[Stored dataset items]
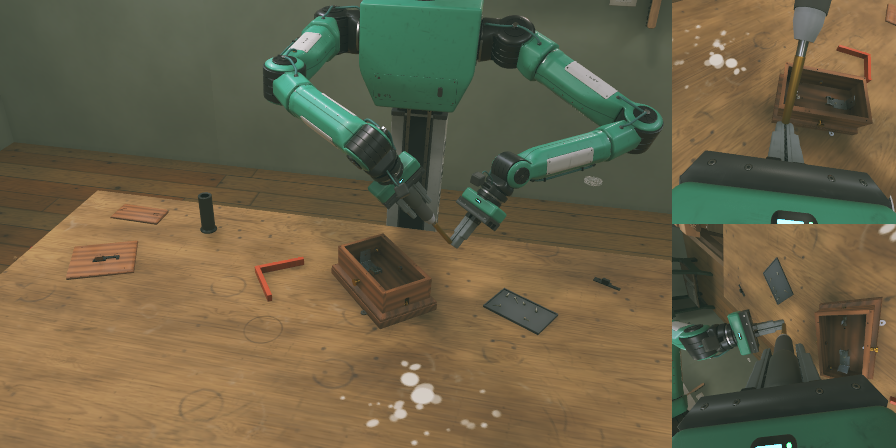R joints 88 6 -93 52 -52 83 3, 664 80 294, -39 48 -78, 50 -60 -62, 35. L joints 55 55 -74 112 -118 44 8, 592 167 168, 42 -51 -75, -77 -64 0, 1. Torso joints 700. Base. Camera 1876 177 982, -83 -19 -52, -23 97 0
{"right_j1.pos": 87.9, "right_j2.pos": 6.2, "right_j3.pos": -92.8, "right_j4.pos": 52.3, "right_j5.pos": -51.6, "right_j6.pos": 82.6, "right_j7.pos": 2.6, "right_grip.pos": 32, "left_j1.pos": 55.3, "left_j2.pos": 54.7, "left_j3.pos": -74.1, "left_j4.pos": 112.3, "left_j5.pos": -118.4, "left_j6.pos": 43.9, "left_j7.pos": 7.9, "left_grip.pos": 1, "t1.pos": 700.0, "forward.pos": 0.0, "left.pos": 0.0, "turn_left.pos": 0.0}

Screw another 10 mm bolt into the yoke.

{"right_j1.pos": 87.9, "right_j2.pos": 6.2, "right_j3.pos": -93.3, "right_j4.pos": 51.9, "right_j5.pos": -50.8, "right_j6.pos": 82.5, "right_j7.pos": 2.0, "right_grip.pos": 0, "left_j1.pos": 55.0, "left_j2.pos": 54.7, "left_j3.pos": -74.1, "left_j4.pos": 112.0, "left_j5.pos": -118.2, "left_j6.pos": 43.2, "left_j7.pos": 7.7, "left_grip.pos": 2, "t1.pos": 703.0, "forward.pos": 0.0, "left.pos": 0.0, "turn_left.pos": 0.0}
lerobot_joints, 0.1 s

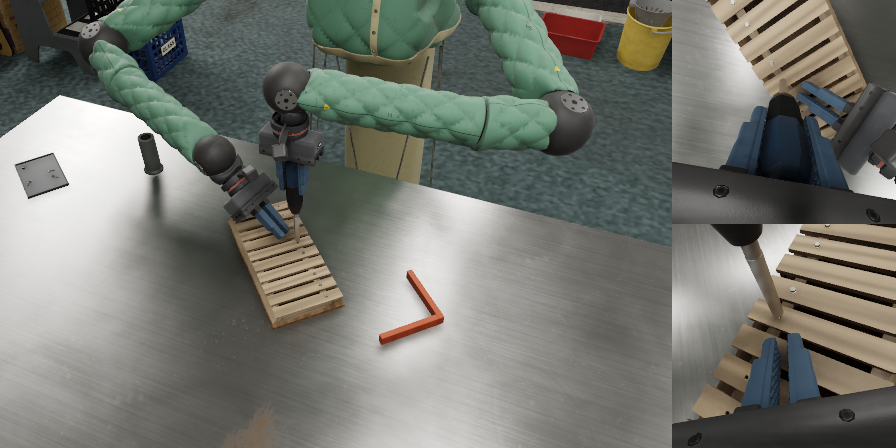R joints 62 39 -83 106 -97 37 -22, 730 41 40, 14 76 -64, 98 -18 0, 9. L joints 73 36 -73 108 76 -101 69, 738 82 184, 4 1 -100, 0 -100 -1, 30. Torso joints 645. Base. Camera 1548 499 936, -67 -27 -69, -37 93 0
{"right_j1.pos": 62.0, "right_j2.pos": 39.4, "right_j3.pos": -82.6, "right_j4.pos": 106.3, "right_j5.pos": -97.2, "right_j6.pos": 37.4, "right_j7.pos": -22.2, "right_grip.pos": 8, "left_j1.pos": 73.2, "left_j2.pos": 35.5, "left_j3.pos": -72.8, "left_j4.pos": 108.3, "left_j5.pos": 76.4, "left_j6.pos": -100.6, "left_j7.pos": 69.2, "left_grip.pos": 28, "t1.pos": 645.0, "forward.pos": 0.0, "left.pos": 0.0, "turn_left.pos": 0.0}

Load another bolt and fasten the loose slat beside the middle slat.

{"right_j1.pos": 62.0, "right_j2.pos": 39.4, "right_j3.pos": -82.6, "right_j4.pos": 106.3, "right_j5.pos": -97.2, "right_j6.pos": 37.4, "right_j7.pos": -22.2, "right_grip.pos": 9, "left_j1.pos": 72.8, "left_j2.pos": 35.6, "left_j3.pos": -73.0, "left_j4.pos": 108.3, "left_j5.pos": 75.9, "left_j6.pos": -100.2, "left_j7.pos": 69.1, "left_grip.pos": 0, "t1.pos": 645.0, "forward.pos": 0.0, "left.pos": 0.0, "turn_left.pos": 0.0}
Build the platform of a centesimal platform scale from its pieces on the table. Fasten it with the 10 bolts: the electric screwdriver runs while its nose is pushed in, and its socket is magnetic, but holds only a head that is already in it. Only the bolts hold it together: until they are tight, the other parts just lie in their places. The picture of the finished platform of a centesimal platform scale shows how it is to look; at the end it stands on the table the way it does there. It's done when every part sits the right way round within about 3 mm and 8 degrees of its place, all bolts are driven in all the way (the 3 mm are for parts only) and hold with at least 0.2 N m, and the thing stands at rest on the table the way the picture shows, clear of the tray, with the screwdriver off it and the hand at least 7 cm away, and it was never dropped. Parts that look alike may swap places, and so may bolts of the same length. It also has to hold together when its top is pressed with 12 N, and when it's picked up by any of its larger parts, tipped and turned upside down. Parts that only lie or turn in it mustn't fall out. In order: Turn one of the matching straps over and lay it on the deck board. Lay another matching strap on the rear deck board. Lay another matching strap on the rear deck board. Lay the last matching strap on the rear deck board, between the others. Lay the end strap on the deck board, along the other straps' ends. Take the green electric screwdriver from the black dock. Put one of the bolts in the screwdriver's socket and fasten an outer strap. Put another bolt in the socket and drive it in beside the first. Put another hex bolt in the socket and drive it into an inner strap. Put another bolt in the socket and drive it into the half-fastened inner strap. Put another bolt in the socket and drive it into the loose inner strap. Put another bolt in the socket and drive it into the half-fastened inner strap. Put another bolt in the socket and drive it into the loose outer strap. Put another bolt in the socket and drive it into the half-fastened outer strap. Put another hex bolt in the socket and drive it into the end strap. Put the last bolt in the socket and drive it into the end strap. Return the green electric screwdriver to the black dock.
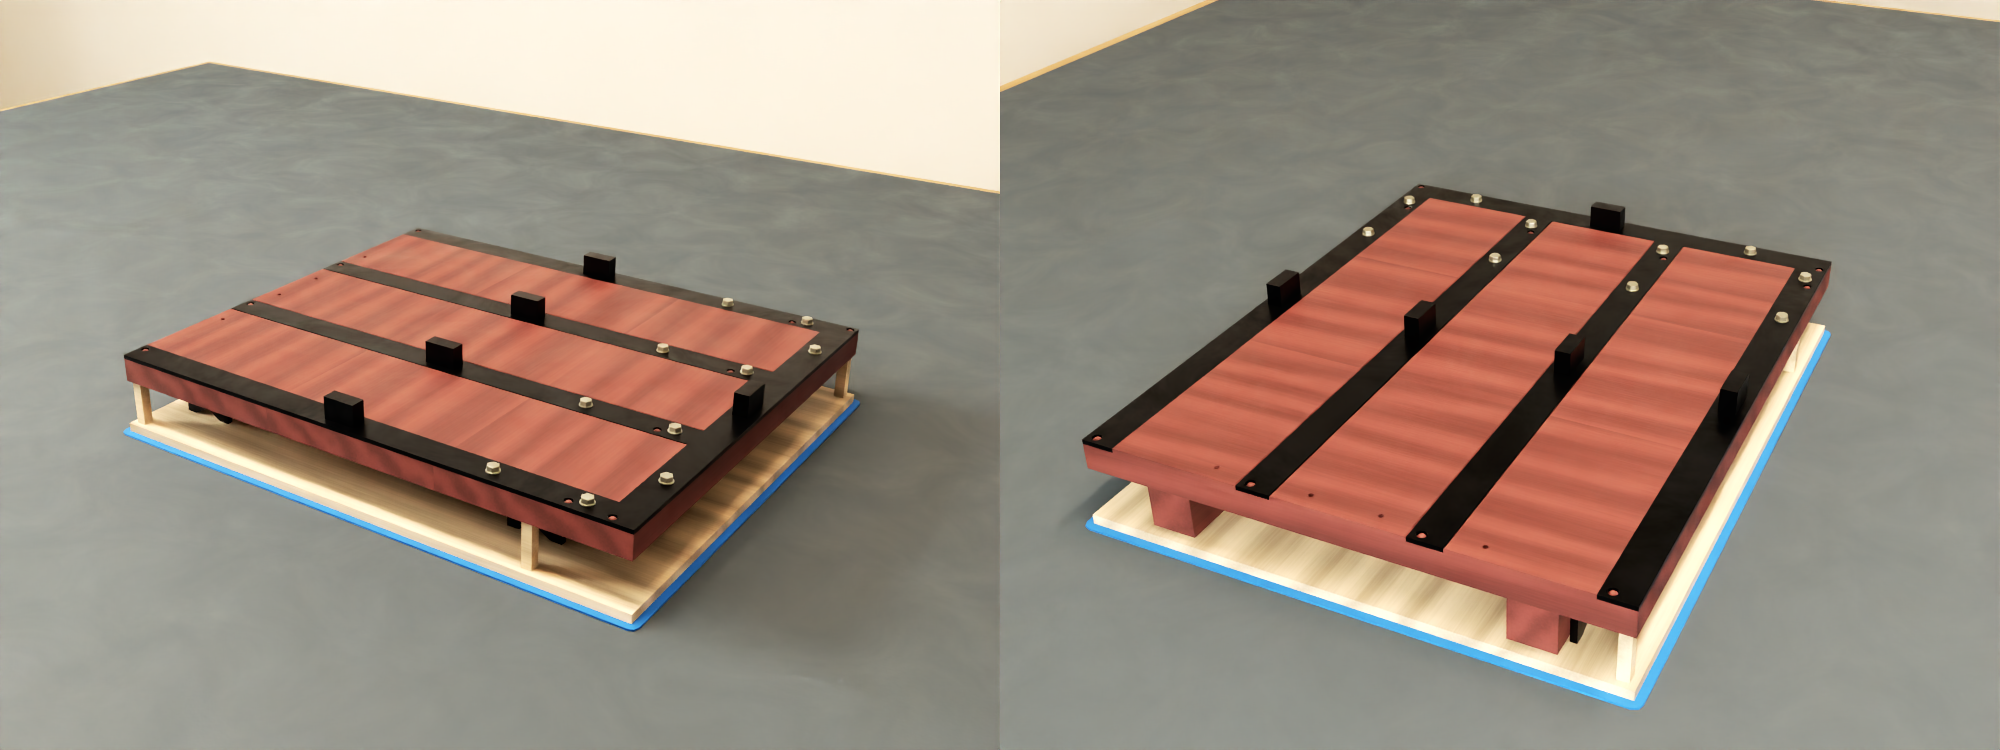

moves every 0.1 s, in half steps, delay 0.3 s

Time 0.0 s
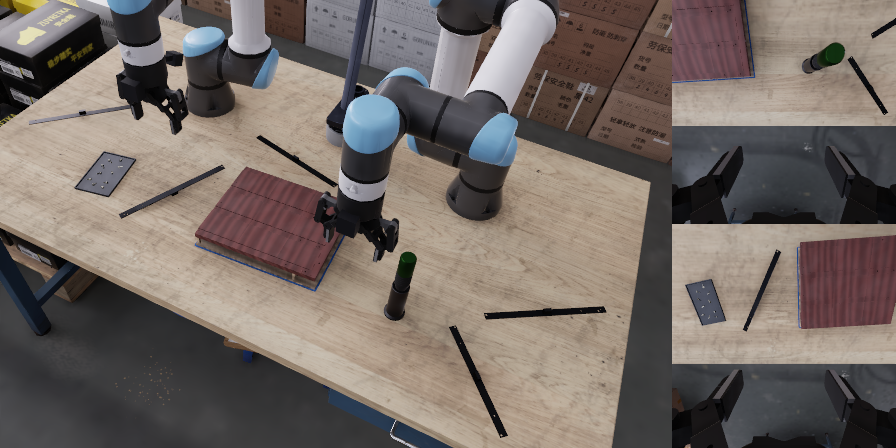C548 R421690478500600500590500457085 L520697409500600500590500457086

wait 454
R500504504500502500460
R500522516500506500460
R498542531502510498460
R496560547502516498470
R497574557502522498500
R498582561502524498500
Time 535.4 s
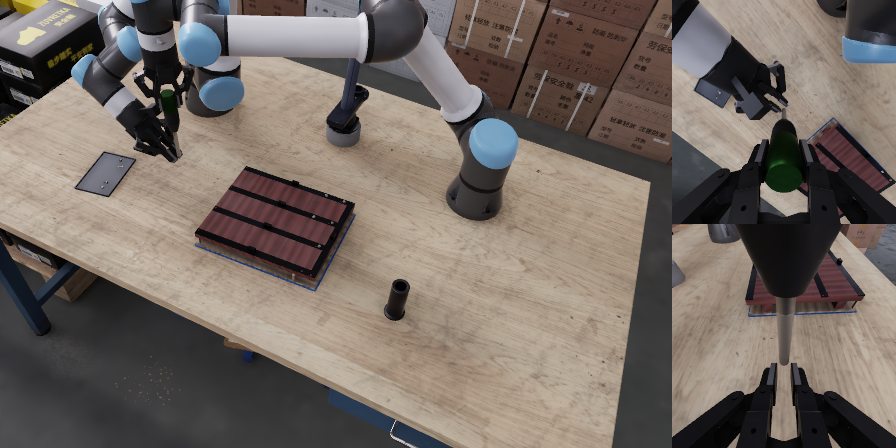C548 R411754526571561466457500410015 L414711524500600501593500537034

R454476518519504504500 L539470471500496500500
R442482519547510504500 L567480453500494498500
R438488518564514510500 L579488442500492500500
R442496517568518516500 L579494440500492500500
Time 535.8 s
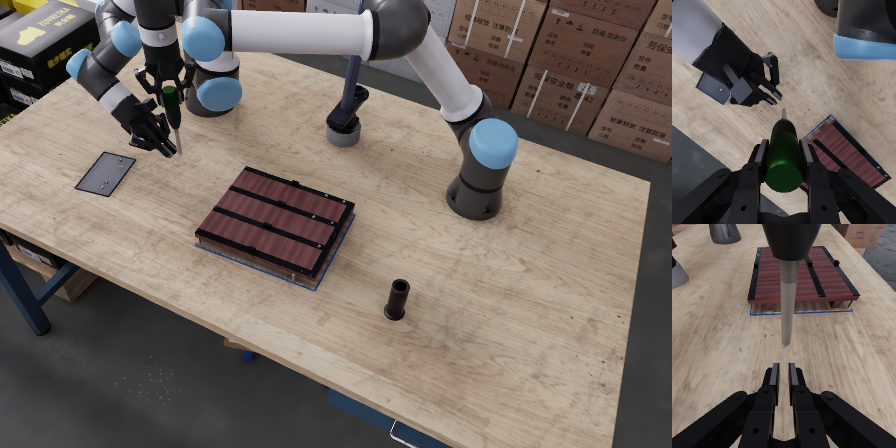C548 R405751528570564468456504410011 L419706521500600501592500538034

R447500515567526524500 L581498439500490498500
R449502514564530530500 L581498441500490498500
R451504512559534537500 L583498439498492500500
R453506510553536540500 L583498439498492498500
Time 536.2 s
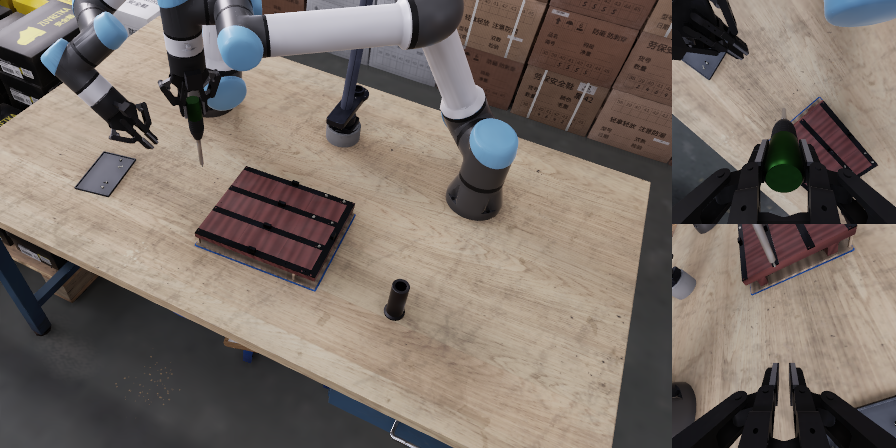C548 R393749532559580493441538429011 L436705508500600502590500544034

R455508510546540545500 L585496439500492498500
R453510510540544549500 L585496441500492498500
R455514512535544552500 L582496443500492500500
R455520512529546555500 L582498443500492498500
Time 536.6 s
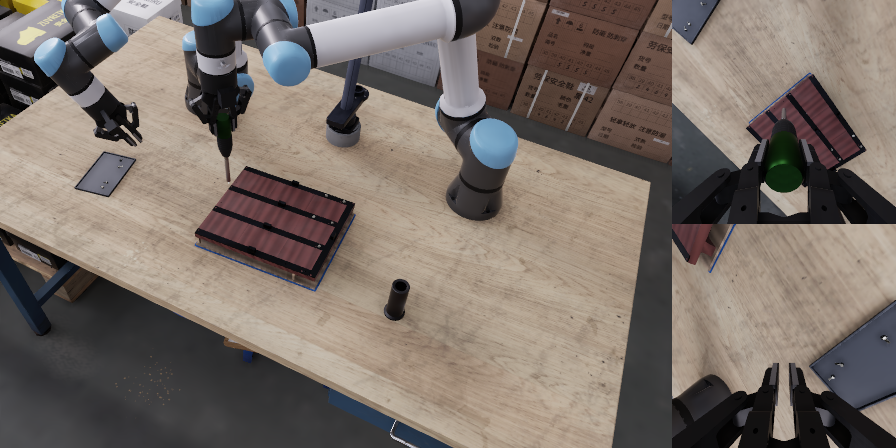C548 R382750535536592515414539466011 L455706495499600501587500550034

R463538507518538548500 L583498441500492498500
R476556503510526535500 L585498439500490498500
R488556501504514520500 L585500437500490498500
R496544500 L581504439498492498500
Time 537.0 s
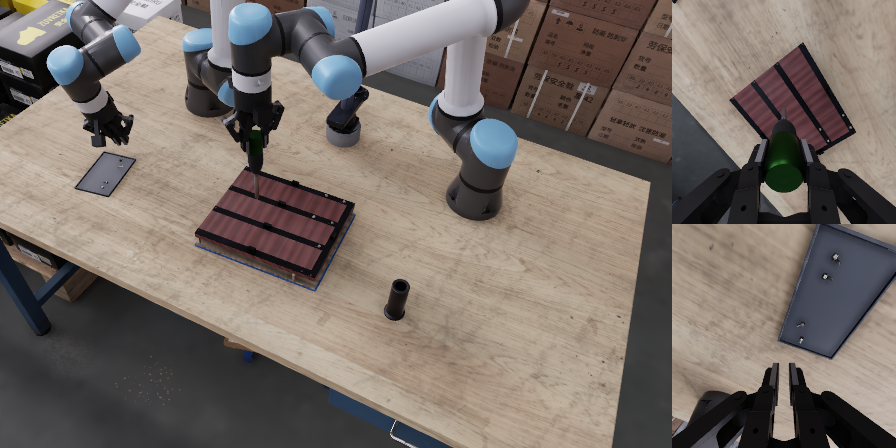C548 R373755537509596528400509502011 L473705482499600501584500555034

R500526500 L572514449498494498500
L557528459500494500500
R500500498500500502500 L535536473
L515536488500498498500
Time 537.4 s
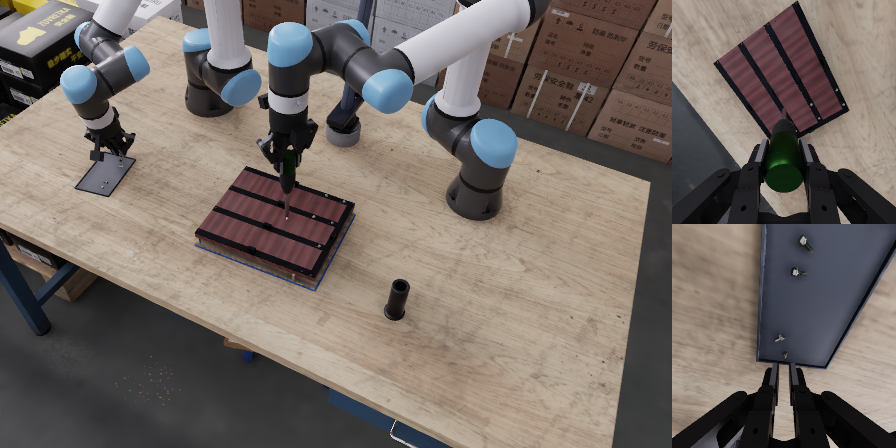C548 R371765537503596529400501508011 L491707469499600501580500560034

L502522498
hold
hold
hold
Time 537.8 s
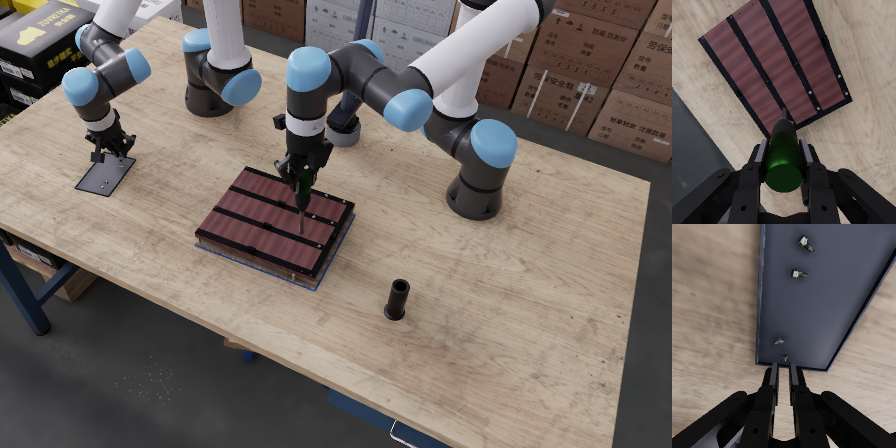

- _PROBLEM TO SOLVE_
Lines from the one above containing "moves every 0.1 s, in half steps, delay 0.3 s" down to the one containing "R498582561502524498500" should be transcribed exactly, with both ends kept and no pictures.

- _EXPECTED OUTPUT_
moves every 0.1 s, in half steps, delay 0.3 s

Time 0.0 s
C548 R421690478500600500590500457085 L520697409500600500590500457086

wait 454
R500504504500502500460
R500522516500506500460
R498542531502510498460
R496560547502516498470
R497574557502522498500
R498582561502524498500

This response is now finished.